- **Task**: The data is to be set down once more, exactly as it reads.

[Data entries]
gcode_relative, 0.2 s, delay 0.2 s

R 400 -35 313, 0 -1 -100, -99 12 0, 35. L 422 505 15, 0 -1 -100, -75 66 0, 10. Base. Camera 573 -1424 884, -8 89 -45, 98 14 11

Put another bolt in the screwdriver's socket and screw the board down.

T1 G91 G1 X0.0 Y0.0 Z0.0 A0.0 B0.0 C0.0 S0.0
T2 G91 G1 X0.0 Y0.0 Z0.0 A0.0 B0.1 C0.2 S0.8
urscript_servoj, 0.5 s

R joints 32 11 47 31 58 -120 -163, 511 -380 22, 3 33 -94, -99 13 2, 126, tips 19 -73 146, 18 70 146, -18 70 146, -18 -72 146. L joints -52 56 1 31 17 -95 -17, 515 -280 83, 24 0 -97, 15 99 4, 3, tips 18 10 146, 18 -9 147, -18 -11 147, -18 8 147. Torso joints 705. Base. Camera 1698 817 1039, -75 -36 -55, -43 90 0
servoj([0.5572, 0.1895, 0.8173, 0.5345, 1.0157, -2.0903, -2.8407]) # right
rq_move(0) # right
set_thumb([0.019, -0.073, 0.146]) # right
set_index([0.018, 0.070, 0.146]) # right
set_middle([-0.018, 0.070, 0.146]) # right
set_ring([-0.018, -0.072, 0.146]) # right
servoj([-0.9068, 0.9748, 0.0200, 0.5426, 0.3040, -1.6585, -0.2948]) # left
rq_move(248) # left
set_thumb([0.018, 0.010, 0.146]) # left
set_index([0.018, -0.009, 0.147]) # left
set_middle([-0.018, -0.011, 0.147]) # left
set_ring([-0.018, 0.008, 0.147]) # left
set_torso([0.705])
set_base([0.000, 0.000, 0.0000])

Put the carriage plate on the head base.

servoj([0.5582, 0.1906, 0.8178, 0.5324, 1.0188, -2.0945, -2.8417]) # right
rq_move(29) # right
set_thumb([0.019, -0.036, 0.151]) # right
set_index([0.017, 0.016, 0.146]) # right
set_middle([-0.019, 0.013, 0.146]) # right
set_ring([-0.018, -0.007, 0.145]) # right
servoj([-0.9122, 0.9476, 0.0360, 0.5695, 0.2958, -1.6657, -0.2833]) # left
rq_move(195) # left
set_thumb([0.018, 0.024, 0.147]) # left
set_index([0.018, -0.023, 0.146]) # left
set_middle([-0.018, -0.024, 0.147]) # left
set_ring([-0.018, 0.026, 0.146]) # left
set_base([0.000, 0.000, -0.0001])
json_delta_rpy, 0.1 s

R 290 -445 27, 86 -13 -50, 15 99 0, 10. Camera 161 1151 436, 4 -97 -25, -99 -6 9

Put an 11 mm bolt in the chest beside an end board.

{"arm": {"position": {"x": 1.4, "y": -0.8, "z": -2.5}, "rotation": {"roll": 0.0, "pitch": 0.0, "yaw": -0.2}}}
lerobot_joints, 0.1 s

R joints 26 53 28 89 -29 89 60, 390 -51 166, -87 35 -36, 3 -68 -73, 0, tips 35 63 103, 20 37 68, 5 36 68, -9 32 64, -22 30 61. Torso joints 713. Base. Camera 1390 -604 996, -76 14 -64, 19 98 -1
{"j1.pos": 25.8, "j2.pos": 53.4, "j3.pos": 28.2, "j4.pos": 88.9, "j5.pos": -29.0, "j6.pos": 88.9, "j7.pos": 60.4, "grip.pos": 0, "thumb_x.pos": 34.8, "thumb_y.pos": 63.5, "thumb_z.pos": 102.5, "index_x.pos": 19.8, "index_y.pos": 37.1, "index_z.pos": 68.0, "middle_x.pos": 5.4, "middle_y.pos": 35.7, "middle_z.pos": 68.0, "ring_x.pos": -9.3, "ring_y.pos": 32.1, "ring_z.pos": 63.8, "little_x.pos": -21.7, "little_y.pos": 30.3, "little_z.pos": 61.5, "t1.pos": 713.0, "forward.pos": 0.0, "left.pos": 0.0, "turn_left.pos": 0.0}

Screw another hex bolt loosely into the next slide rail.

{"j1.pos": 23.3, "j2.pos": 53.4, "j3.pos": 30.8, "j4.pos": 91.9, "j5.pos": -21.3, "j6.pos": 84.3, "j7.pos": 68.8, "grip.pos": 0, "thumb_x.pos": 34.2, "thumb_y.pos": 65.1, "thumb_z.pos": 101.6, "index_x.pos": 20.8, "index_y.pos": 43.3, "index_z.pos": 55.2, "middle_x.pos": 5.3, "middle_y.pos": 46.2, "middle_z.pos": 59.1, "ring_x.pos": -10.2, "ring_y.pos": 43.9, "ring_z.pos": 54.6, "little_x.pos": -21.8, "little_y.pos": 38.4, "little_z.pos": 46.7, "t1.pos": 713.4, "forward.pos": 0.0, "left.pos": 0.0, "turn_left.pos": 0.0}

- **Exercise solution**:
gcode_relative, 0.2 s, delay 0.2 s

R 400 -35 313, 0 -1 -100, -99 12 0, 35. L 422 505 15, 0 -1 -100, -75 66 0, 10. Base. Camera 573 -1424 884, -8 89 -45, 98 14 11

Put another bolt in the screwdriver's socket and screw the board down.

T1 G91 G1 X0.0 Y0.0 Z0.0 A0.0 B0.0 C0.0 S0.0
T2 G91 G1 X0.0 Y0.0 Z0.0 A0.0 B0.1 C0.2 S0.8
urscript_servoj, 0.5 s

R joints 32 11 47 31 58 -120 -163, 511 -380 22, 3 33 -94, -99 13 2, 126, tips 19 -73 146, 18 70 146, -18 70 146, -18 -72 146. L joints -52 56 1 31 17 -95 -17, 515 -280 83, 24 0 -97, 15 99 4, 3, tips 18 10 146, 18 -9 147, -18 -11 147, -18 8 147. Torso joints 705. Base. Camera 1698 817 1039, -75 -36 -55, -43 90 0
servoj([0.5572, 0.1895, 0.8173, 0.5345, 1.0157, -2.0903, -2.8407]) # right
rq_move(0) # right
set_thumb([0.019, -0.073, 0.146]) # right
set_index([0.018, 0.070, 0.146]) # right
set_middle([-0.018, 0.070, 0.146]) # right
set_ring([-0.018, -0.072, 0.146]) # right
servoj([-0.9068, 0.9748, 0.0200, 0.5426, 0.3040, -1.6585, -0.2948]) # left
rq_move(248) # left
set_thumb([0.018, 0.010, 0.146]) # left
set_index([0.018, -0.009, 0.147]) # left
set_middle([-0.018, -0.011, 0.147]) # left
set_ring([-0.018, 0.008, 0.147]) # left
set_torso([0.705])
set_base([0.000, 0.000, 0.0000])

Put the carriage plate on the head base.

servoj([0.5582, 0.1906, 0.8178, 0.5324, 1.0188, -2.0945, -2.8417]) # right
rq_move(29) # right
set_thumb([0.019, -0.036, 0.151]) # right
set_index([0.017, 0.016, 0.146]) # right
set_middle([-0.019, 0.013, 0.146]) # right
set_ring([-0.018, -0.007, 0.145]) # right
servoj([-0.9122, 0.9476, 0.0360, 0.5695, 0.2958, -1.6657, -0.2833]) # left
rq_move(195) # left
set_thumb([0.018, 0.024, 0.147]) # left
set_index([0.018, -0.023, 0.146]) # left
set_middle([-0.018, -0.024, 0.147]) # left
set_ring([-0.018, 0.026, 0.146]) # left
set_base([0.000, 0.000, -0.0001])
json_delta_rpy, 0.1 s

R 290 -445 27, 86 -13 -50, 15 99 0, 10. Camera 161 1151 436, 4 -97 -25, -99 -6 9

Put an 11 mm bolt in the chest beside an end board.

{"arm": {"position": {"x": 1.4, "y": -0.8, "z": -2.5}, "rotation": {"roll": 0.0, "pitch": 0.0, "yaw": -0.2}}}
lerobot_joints, 0.1 s

R joints 26 53 28 89 -29 89 60, 390 -51 166, -87 35 -36, 3 -68 -73, 0, tips 35 63 103, 20 37 68, 5 36 68, -9 32 64, -22 30 61. Torso joints 713. Base. Camera 1390 -604 996, -76 14 -64, 19 98 -1
{"j1.pos": 25.8, "j2.pos": 53.4, "j3.pos": 28.2, "j4.pos": 88.9, "j5.pos": -29.0, "j6.pos": 88.9, "j7.pos": 60.4, "grip.pos": 0, "thumb_x.pos": 34.8, "thumb_y.pos": 63.5, "thumb_z.pos": 102.5, "index_x.pos": 19.8, "index_y.pos": 37.1, "index_z.pos": 68.0, "middle_x.pos": 5.4, "middle_y.pos": 35.7, "middle_z.pos": 68.0, "ring_x.pos": -9.3, "ring_y.pos": 32.1, "ring_z.pos": 63.8, "little_x.pos": -21.7, "little_y.pos": 30.3, "little_z.pos": 61.5, "t1.pos": 713.0, "forward.pos": 0.0, "left.pos": 0.0, "turn_left.pos": 0.0}

Screw another hex bolt loosely into the next slide rail.

{"j1.pos": 23.3, "j2.pos": 53.4, "j3.pos": 30.8, "j4.pos": 91.9, "j5.pos": -21.3, "j6.pos": 84.3, "j7.pos": 68.8, "grip.pos": 0, "thumb_x.pos": 34.2, "thumb_y.pos": 65.1, "thumb_z.pos": 101.6, "index_x.pos": 20.8, "index_y.pos": 43.3, "index_z.pos": 55.2, "middle_x.pos": 5.3, "middle_y.pos": 46.2, "middle_z.pos": 59.1, "ring_x.pos": -10.2, "ring_y.pos": 43.9, "ring_z.pos": 54.6, "little_x.pos": -21.8, "little_y.pos": 38.4, "little_z.pos": 46.7, "t1.pos": 713.4, "forward.pos": 0.0, "left.pos": 0.0, "turn_left.pos": 0.0}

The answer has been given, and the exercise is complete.